Le Comité consultatif se compose de six membres nommés par le ministre, à savoir :

  • un représentant de la Chambre de commerce,
  • un représentant de la Chambre des métiers,
  • un représentant des travailleurs désignés,
  • un représentant des organismes de formation,
  • un représentant de l’Association d’assurance contre les accidents,
  • un représentant de l’Inspection du travail et des mines.

Le ministre nomme pour chaque membre effectif un membre suppléant.

Le Comité consultatif peut se faire assister par des experts dans des domaines précis.

La présidence de ce Comité est assumée par le représentant de l’Inspection du travail et des mines, le secrétariat étant assuré par l’Inspection du travail et des mines.

Ainsi, le ministre détermine, sur avis obligatoire du comité consultatif, les programmes des formations de base, des formations spécifiques ainsi que les sujets à traiter lors des formations complémentaires pour les différents cycles de formation visés par le règlement grand-ducal et les faits publiés au Mémorial.

La formation de base prévue doit comprendre au moins les volets suivants :

  • la législation luxembourgeoise en matière de sécurité et de santé au travail,
  • les aspects généraux en matière de sécurité et de santé au travail.

Qui organise et surveille le déroulement des épreuves ?

Une Commission consultative d’appréciation relative aux sanctions des formations dispensées aux futurs travailleurs désignés est mise en place.
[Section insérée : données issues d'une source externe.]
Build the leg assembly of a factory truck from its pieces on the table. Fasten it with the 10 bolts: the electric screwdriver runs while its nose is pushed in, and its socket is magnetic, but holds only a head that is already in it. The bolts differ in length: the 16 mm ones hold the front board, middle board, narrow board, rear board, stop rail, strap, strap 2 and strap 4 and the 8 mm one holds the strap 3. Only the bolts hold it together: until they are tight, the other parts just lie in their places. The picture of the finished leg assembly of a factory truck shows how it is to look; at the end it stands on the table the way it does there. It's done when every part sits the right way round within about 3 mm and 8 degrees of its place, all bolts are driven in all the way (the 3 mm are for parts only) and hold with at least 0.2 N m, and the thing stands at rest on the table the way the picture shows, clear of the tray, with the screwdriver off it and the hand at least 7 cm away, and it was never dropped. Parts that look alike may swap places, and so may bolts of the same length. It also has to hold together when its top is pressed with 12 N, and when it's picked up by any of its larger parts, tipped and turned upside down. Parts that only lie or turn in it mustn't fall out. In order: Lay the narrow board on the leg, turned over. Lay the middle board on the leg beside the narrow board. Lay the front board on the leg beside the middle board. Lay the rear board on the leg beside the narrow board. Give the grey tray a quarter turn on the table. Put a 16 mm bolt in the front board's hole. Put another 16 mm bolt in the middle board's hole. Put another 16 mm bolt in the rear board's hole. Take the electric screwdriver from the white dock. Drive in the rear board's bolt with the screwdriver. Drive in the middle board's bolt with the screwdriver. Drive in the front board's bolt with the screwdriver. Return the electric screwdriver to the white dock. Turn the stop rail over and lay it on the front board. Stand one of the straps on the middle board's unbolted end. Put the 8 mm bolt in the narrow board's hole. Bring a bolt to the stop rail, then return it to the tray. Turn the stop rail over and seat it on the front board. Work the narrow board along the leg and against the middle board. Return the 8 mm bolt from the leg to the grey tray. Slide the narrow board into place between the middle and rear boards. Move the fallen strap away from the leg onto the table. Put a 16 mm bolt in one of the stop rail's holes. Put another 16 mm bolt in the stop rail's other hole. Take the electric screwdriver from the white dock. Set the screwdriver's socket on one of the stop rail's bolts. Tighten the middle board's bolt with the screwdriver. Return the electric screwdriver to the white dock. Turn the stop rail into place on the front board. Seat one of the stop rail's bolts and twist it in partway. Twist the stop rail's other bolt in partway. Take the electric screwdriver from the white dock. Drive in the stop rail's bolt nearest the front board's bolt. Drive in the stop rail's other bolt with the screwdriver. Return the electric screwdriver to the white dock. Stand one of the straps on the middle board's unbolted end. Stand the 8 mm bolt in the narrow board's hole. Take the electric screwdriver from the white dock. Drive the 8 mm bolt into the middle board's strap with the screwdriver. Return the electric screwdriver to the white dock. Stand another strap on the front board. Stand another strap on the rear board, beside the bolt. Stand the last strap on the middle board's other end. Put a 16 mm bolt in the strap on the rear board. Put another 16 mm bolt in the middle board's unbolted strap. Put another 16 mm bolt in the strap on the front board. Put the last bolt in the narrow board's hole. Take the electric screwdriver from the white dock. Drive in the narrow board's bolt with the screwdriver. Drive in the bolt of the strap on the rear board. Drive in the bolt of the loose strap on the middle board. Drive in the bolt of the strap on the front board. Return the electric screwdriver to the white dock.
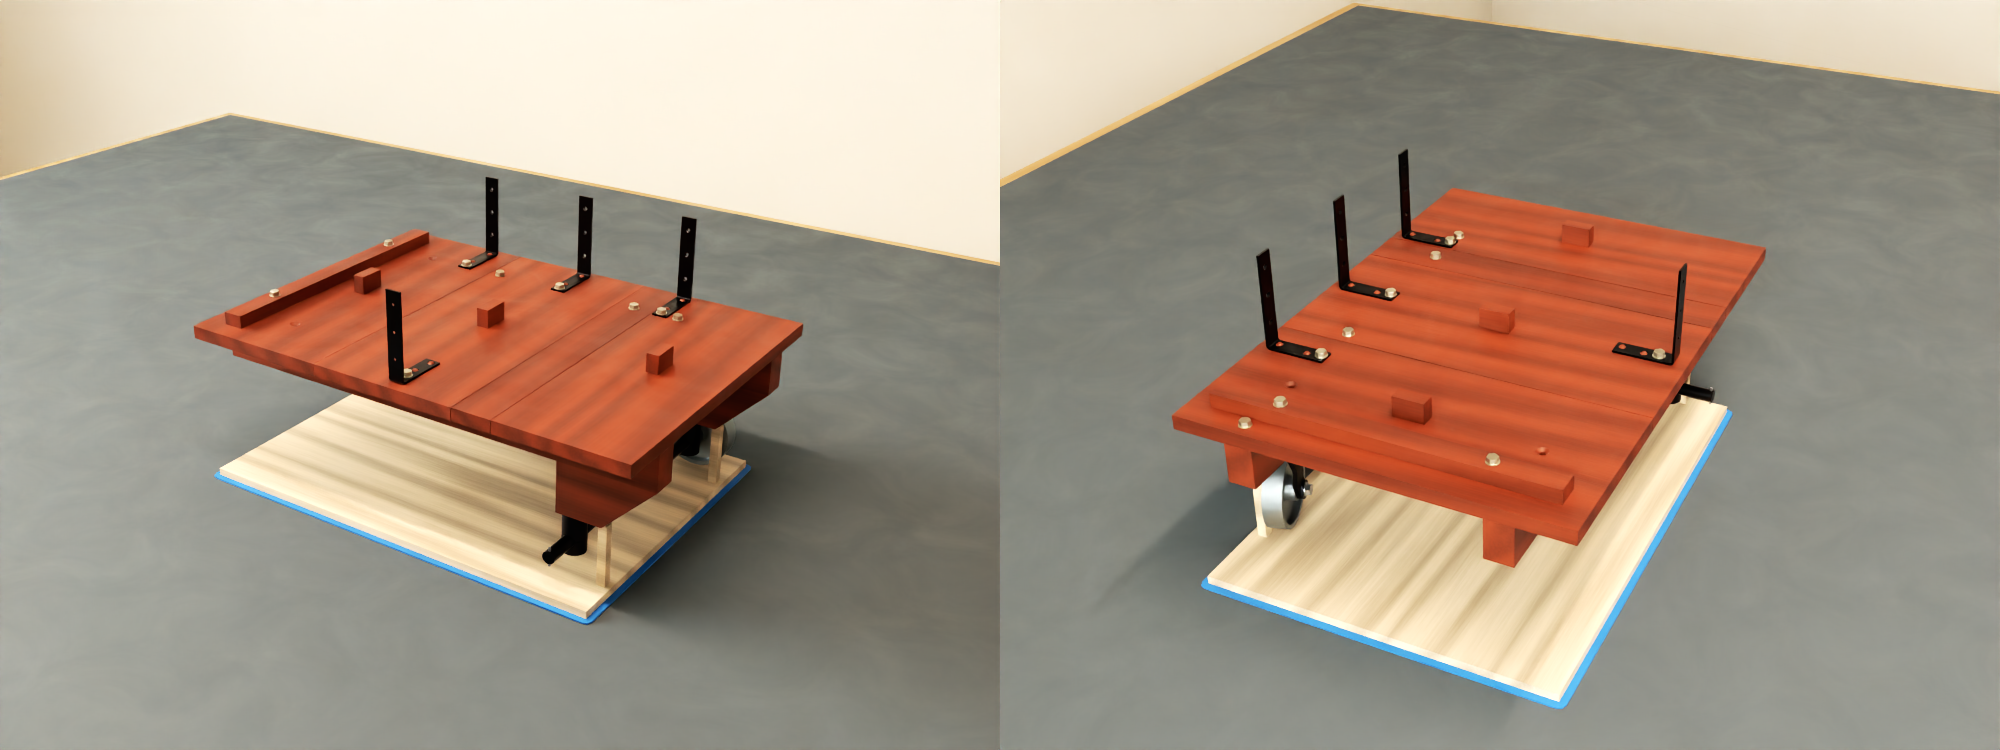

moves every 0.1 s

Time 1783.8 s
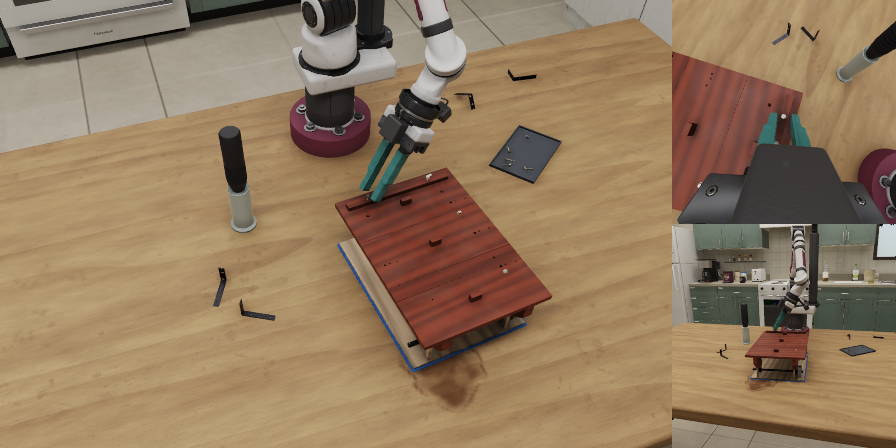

Elle a pour mission d’assister le ministre dans l’organisation et la surveillance des épreuves sanctionnant les cycles de formation et de les faire évaluer.

La Commission consultative se compose de trois membres, nommés par le ministre du Travail, à savoir :

  • un représentant du ministre du Travail,
  • un représentant du ministre ayant la Formation professionnelle dans ses attributions,
  • un représentant de l'Inspection du travail et des mines,

Le ministre nomme pour chaque membre effectif un membre suppléant.

La présidence de la Commission est assumée par le représentant du ministre ayant le Travail dans ses attributions, le secrétariat étant assuré par l’Inspection du travail et des mines.

Le ministre du travail nomme, en outre, au moins trois examinateurs procédant à l’évaluation des épreuves sanctionnant les formations.

En attendant l’élaboration des programmes de formation sur base du règlement grand-ducal du 9 juin 2006, quelles formations restent valables ?

Les programmes de formation pour travailleurs désignés dispensés au moment de la mise en vigueur du règlement grand-ducal du 9 juin 2006, restent en vigueur jusqu’à la publication au Mémorial des programmes des cycles de formation.

Les programmes de formation pour travailleurs désignés dispensées par la Chambre de Commerce, la Chambre des Métiers et l’Association d’Assurance contre les Accidents avant la mise en vigueur du règlement grand-ducal du 9 juin 2006 sont reconnus comme répondant aux critères fixés par ledit règlement.

Notons que les nouveaux cycles de formation à élaborer en application du règlement grand-ducal, doivent être publiés au Mémorial au plus tard 12 mois après l’entrée en vigueur du règlement grand-ducal.

Quel est le sort réservé aux travailleurs désignés qui sont déjà en fonction au jour de l’entrée en vigueur du règlement grand-ducal du 9 juin 2006 ?

Pour les travailleurs désignés en fonction à la date d’entrée en vigueur du règlement grand-ducal et ayant suivi une formation appropriée, le ministre peut accorder des dérogations sur avis obligatoire du Comité consultatif quant aux prérequis de qualification et d’expérience professionnelle.

A cette fin une demande motivée doit être adressée à l’Inspection du travail et des mines.

Tout travailleur désigné doit avoir suivi la formation appropriée telle que prévue au règlement grand-ducal au plus tard 60 mois après publication au Mémorial des cycles de formation sur base du règlement grand-ducal du 9 juin 2006.